Materials and methods
This cross-sectional study included 59 patients without comorbid disease who had HP and 30 healthy controls without HP in upper endoscopic biopsy. In order to assess atherosclerosis, the CIMT measurement was performed by sonography. Serum GDF-15 level was measured by ELISA method. In all patients, atherosclerosis markers were recorded. Atherogenic indices were calculated, including Castelli risk index I and II (TG/HDL-c and LDL-c/HDL-c, respectively), plasma atherogenic index (PAI; log TG/HDL-c), non-HDL-c (TH-HDL-c) and atherogenic coefficient (AC; non-HDL-HDL-c).
Results
The GDF-15 level and CIMT were significantly higher in HP-positive group when compared to HP-negative group (p ≤ 0.001). There was a significant correlation between serum GDF-15 level and CIMT (r = 0.445; p ≤ 0.001). There was no correlation between other atherosclerosis markers and serum GDF-15 level or CIMT. The bacterial intensity on endoscopic specimen was only correlated with CIMT (p < 0.001).
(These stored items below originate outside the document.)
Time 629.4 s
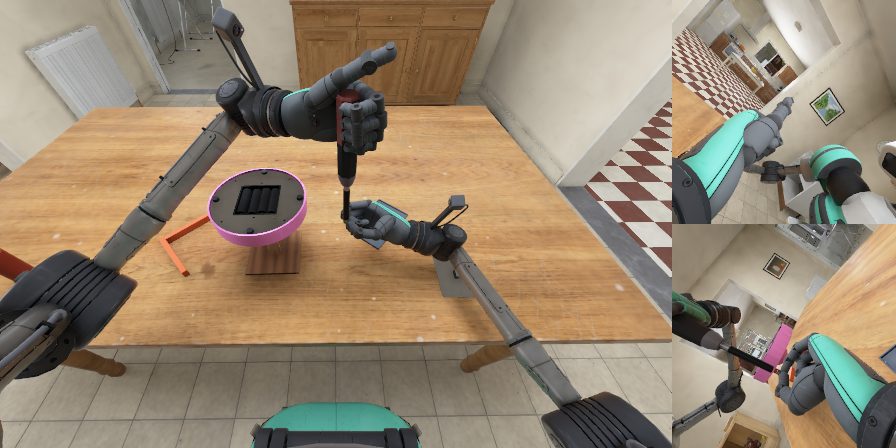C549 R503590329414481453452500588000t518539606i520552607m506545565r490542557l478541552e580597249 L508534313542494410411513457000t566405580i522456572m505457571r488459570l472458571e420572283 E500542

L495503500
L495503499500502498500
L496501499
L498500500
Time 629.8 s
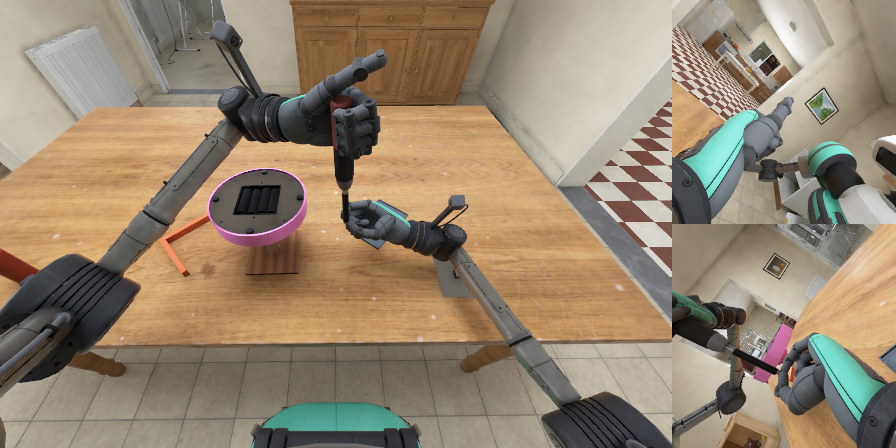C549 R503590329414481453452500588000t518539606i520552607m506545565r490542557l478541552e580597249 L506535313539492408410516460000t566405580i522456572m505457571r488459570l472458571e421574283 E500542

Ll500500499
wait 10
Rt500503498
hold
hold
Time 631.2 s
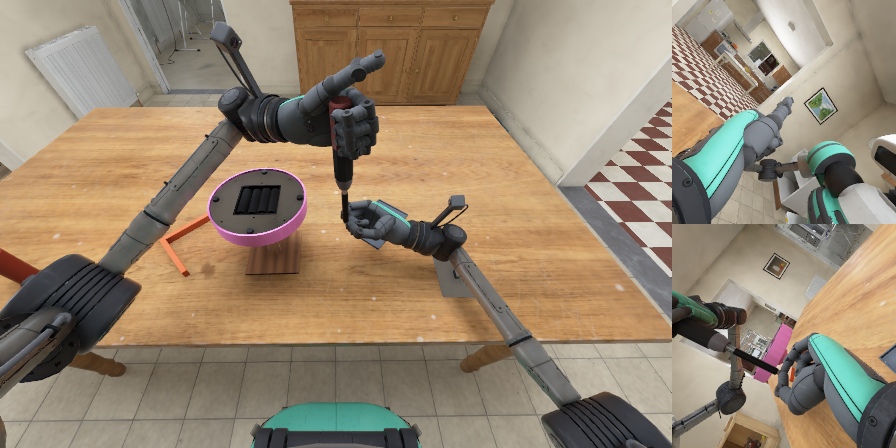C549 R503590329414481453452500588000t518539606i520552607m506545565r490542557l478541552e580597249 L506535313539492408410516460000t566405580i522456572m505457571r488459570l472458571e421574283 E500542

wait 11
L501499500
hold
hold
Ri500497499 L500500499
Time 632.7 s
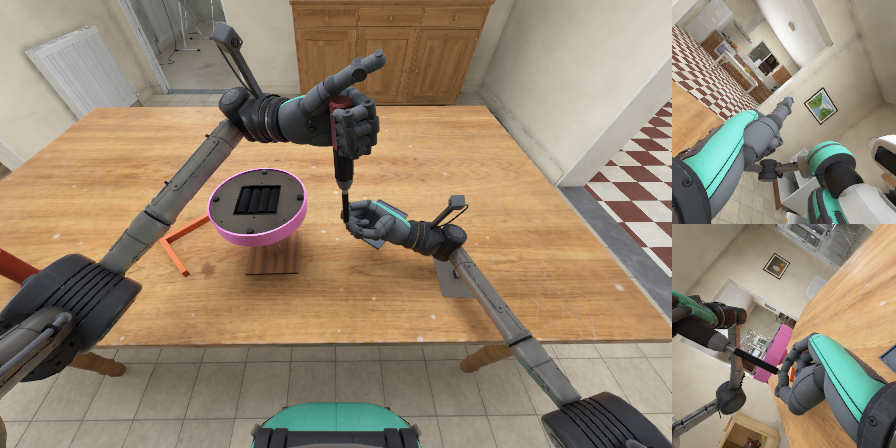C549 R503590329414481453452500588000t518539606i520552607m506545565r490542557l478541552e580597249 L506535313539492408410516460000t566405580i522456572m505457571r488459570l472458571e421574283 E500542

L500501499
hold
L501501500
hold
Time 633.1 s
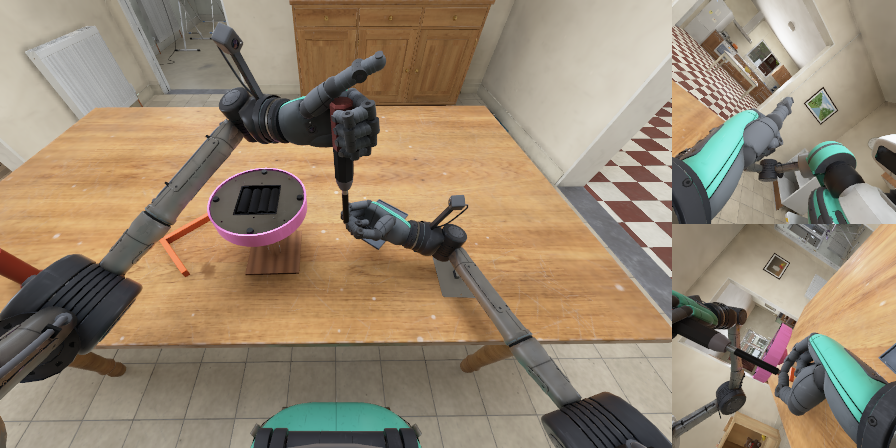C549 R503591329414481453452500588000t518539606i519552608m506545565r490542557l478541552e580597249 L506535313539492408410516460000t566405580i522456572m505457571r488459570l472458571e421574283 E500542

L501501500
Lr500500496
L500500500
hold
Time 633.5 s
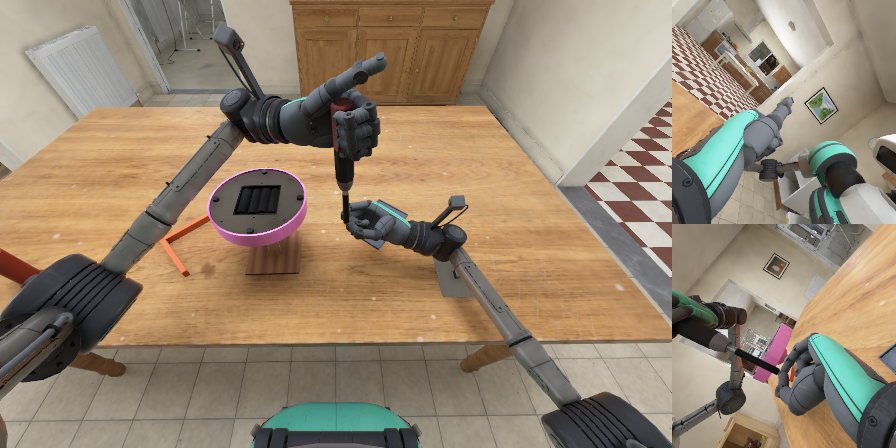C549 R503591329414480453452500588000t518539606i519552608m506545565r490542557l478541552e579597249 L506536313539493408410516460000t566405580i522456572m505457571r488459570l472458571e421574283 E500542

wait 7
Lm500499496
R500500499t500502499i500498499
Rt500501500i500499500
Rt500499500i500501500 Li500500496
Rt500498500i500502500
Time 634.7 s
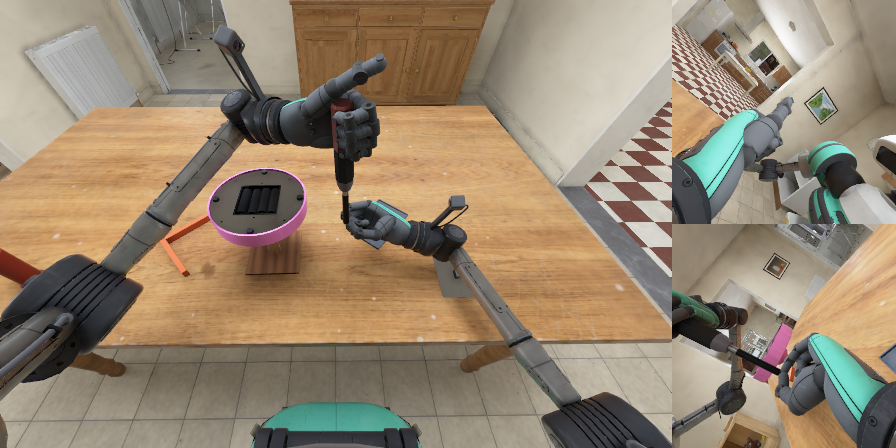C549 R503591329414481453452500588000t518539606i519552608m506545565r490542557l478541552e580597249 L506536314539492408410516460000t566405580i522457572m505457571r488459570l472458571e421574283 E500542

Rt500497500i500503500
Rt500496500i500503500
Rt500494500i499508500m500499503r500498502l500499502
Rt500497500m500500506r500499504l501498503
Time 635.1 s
Vitamin B12 and D levels were comparable among groups.
Conclusion
This study suggested that there was a correlation between GDF-15 level and subclinical atherosclerosis development in patients with HP. However, GDF-15 level, which was found to be elevated while atherogenic indices were normal, can be an earlier marker for subclinical atherosclerosis.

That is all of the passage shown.